These are grim days for the Constitution. At press time, the House had
passed the catastrophic "compromise" negotiated by senators McCain &
Co. to the President's "enemy combatants" bill, and the Senate was
poised to do the same. The only thing compromised is the rule of law;
the bill would still strip detainees of the right to appeal, would
broaden the President's unilateral powers to decide who is an enemy and
which interrogation methods violate the Geneva Conventions, and would
fatally undermine the War Crimes Act. The bill is being rushed to
passage just days after the Canadian government exonerated Maher Arar,
"rendered" by the United States to Syria, imprisoned and tortured for
nearly a year.
Did John McCain and his GOP colleagues cave? Yes. In particular, they
betrayed the courageous military officers and Pentagon lawyers who for
months fought for the rule of law. But the refusal of many Democrats to
confront this constitutional crisis is more scandalous. For weeks Harry
Reid and other Democratic leaders enjoyed the luxury of sitting on their
hands while McCain and other Republicans publicly bucked the White
House. But when vigorous Democratic opposition might have slowed the
bill until a saner, less politicized moment after the election-season
recess, a tepid Senator Reid refused to stand in its way: "We want to do
this. And we want to do it in compliance with the direction from the
Supreme Court. We want to do it in compliance with the Constitution."
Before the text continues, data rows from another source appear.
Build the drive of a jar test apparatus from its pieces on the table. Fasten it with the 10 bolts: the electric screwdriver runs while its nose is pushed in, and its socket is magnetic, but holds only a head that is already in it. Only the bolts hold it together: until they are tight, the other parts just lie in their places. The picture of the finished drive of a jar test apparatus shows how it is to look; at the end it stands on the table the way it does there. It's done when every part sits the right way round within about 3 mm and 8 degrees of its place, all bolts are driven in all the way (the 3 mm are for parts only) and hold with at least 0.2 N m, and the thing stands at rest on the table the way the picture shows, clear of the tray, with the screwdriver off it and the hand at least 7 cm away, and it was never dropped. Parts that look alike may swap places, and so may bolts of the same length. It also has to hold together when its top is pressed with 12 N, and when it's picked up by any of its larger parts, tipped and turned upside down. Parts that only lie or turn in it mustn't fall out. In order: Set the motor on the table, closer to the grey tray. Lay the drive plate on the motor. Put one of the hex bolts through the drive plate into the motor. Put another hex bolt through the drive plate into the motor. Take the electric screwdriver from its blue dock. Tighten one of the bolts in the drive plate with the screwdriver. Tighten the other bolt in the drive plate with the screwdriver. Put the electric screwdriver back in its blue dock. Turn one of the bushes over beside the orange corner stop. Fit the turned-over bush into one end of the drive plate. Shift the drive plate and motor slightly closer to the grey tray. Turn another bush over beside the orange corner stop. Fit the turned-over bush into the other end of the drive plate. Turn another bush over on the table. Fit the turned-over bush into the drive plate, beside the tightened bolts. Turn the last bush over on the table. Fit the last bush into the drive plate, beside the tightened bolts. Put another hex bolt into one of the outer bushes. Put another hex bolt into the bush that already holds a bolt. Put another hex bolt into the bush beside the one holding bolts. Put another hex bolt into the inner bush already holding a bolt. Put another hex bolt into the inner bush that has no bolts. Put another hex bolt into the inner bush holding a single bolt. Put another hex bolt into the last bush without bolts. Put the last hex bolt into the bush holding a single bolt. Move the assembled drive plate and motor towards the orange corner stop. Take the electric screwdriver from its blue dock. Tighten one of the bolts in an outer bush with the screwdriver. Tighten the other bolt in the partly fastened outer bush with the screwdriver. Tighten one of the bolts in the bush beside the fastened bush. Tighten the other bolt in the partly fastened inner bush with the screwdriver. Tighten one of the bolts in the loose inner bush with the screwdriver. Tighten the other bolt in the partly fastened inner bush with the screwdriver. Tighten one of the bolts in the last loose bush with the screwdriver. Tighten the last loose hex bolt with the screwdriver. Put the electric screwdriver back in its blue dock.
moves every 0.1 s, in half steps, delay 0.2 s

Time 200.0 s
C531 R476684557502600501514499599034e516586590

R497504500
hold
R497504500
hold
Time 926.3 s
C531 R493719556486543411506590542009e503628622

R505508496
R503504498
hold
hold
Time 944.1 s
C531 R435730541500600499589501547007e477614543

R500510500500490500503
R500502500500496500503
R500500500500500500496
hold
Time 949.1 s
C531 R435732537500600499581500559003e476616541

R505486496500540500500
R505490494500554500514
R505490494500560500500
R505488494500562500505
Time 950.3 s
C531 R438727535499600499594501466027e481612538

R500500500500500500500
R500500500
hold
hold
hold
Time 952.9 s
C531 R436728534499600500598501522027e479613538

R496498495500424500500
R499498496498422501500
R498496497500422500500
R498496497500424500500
Never mind that the whole bill is out of compliance. Patrick Leahy,
Democratic leader on the Senate Judiciary Committee, spoke eloquently
against the bill's habeas-stripping provisions, but none of the Senate's
Democratic lions appeared ready to put up a fight to amend or slow the
bill.
As more than 300 law professors wrote in a letter to Congressional
leaders, the enemy-combatants debate is "an urgent test of our nation's
constitutional and democratic values." At this writing, Democrats as
well as Republicans have failed the test.